The Predefined graph reflects the stationary correlation between each node. Instead, a dynamic graph is changed with time to reflect the dynamic spatial correlation among traffic data. We combine the static graph and the dynamic graph in graph representation learning to detect hidden spatial dependency. The bidirectional diffusion convolution is embedded into graph convolution in graph representation learning.

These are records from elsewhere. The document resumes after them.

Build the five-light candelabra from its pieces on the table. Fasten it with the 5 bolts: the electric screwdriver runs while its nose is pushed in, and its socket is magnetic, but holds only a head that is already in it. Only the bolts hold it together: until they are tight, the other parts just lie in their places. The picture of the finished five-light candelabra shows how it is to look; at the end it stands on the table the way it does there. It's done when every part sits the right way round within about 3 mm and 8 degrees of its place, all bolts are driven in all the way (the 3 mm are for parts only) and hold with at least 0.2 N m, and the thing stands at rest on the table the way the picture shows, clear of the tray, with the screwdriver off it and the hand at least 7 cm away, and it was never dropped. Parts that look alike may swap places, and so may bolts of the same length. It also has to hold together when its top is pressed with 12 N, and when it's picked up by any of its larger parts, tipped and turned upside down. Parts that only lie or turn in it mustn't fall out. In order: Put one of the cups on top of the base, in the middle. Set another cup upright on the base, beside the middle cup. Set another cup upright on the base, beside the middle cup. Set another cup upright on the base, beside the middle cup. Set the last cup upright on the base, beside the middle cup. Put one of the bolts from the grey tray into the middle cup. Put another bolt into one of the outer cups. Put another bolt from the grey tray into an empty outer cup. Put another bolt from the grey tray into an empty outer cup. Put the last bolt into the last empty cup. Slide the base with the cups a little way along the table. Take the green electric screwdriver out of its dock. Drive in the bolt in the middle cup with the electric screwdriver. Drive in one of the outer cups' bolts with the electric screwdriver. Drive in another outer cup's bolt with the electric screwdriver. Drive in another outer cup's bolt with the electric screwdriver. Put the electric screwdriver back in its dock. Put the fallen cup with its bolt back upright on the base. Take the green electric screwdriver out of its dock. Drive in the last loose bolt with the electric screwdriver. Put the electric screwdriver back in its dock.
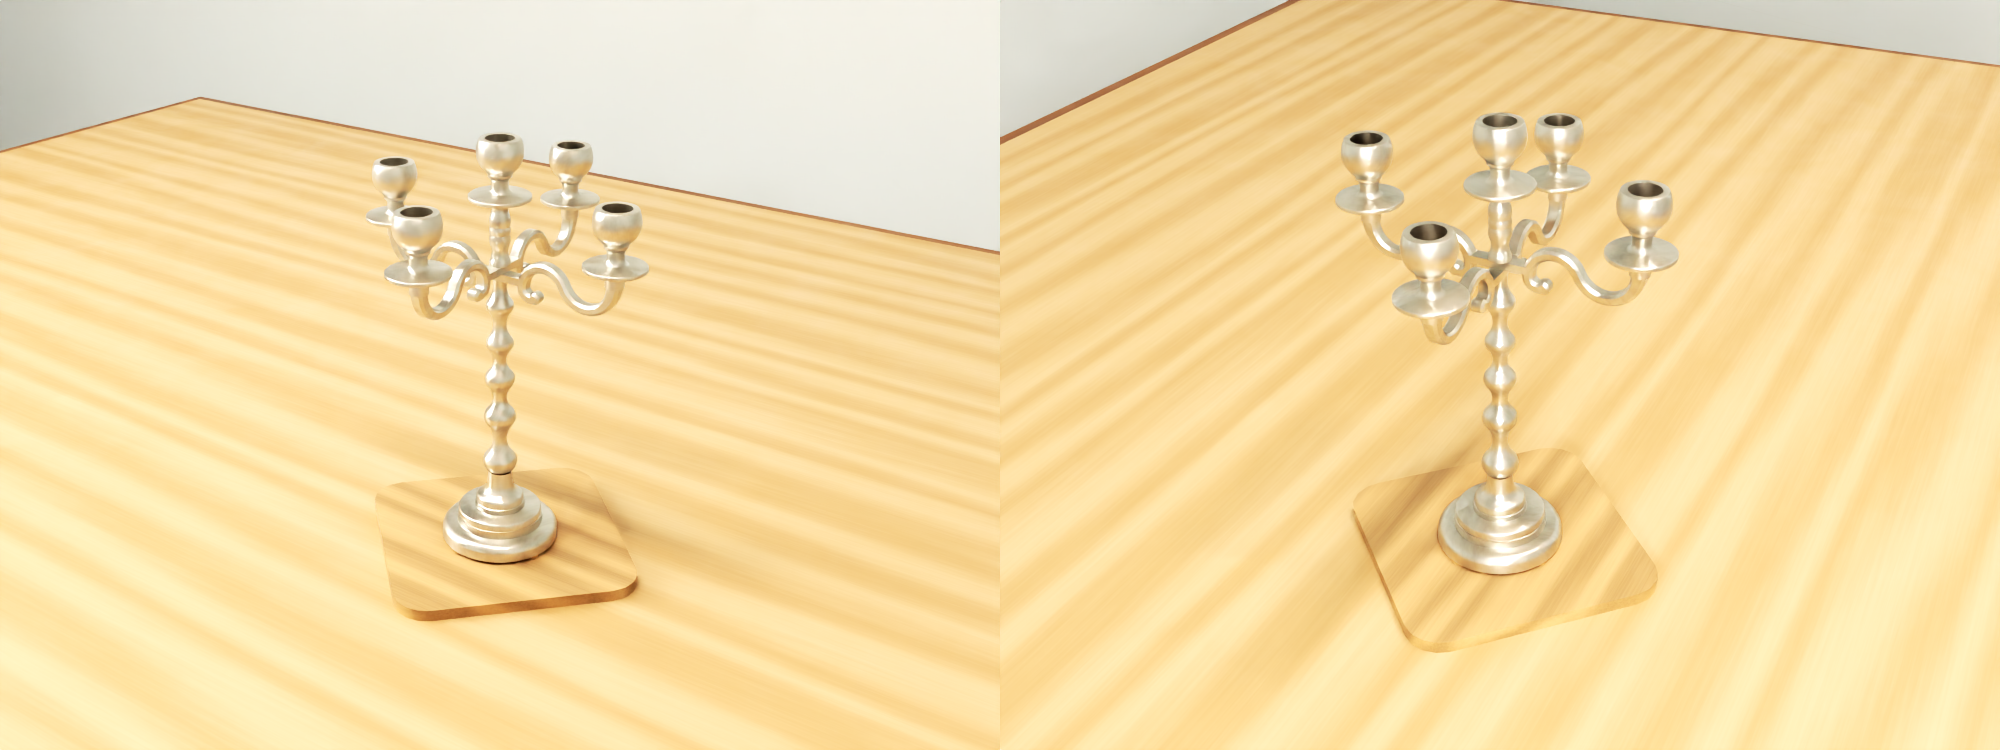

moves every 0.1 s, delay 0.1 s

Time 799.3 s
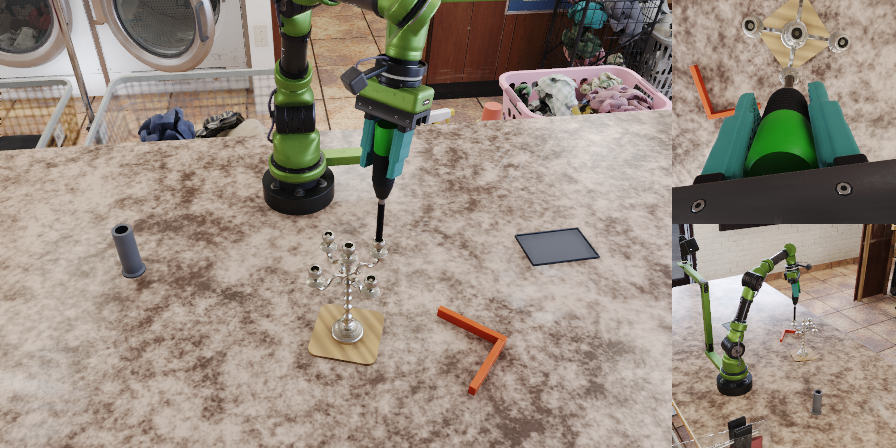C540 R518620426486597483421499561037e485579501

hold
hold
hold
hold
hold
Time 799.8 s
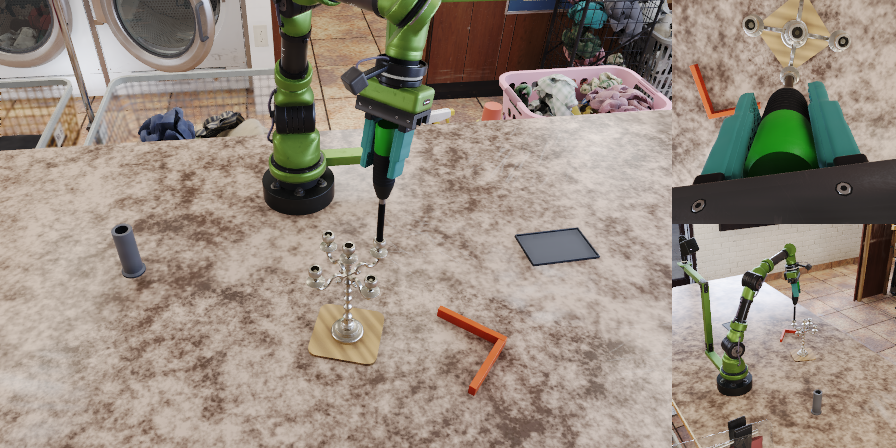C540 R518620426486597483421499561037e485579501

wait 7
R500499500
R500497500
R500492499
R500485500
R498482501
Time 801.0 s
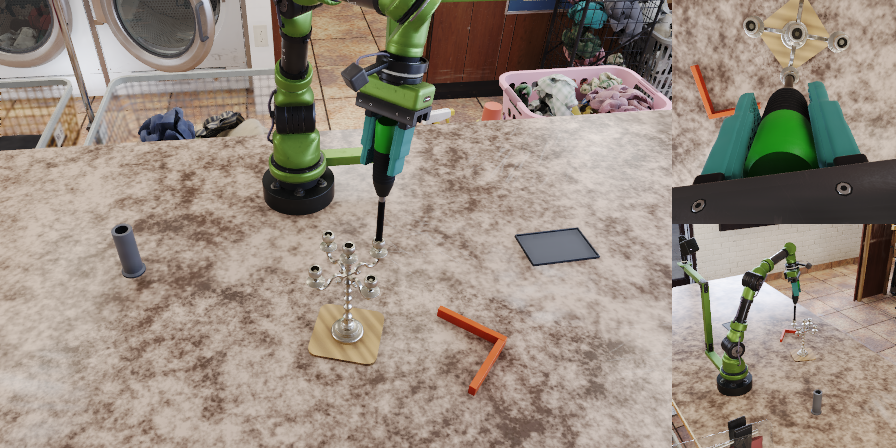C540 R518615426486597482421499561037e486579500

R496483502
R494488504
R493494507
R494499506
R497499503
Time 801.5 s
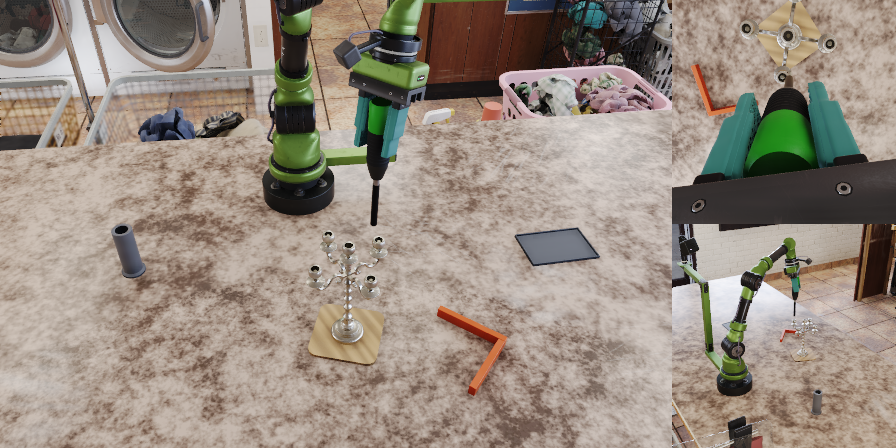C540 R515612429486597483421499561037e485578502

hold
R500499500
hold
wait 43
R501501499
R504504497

Especially, in the part of dynamic graph diffusion convolution, we consider the two-direction traffic flow influence in a dynamic graph at the same time.

$$ \begin{array}{@{}rcl@{}} g_{\theta}\star G(x)&=&\sum\limits_{k=0}^{K}\theta_{k,f}{P_{f}^{k}}x+\theta_{k,b}{P_{b}^{k}}x+\theta_{k,df}\tilde{DA}_{f}^{t,k}x\\ &&+\theta_{k,db}\tilde{DA}_{b}^{t,k}x, \\ \tilde{DA}^{t}_{f}&=&\tilde{DA}^{t}/\sum\limits_{j}(\tilde{DA}^{t}_{ij}), \\ {\tilde{DA}^{t}_{b}}&=&(\tilde{DA}^{t})^{T}/\sum\limits_{j}({(\tilde{{{DA}^{t}})^{T}}_{ij}}), \\ \tilde{DA}^{t}&=&DA^{t}+I \end{array} $$
(9)

where \(\tilde {DA}_{f}^{t}\) represents dynamic forward transition matrix. \(\tilde {DA}_{b}^{t}\) represents dynamic backward transition matrix. 𝜃k,f, 𝜃k,b, 𝜃k,df, 𝜃k,db are learnable parameters.

3.3 Temporal dependency module

We utilize the RNN-based model to capture temporal dependency. Gated Recurrent Units (GRU) with fewer parameters can effectively tackle gradient vanishing and capture long time series. To capture spatial and temporal correlation simultaneously, we replace matrix multiplications in GRU with the dynamic diffusion convolution and name it Graph Convolution Recurrent Unit (GCRU).

$$ \begin{array}{@{}rcl@{}} u^{(t)}&=&\sigma({\Theta}_{u\star G}(X_{t}||H_{t-1})),\\ r^{(t)}&=&\sigma({\Theta}_{r\star G}(X_{t}||H_{t-1})),\\ C^{(t)}&=&tanh({\Theta}_{C\star G}(X_{t}||(r^{(t)}\odot H_{t-1}))),\\ H_{t}&=&u^{(t)}\odot H_{t-1}+(1-u^{(t)})\odot C^{(t)} \end{array} $$
(10)

Where Xt denotes the traffic signal at time t, Ht− 1 denotes the output from GCRU at time t − 1. r(t), u(t) are reset gate and update gate at time t. ⋆ G denotes the dynamic diffusion convolution which is defined in Fig. 9. Θr, Θu, Θh are learned parameters for the diffusion convolution layer. σ(⋅) is the activation function.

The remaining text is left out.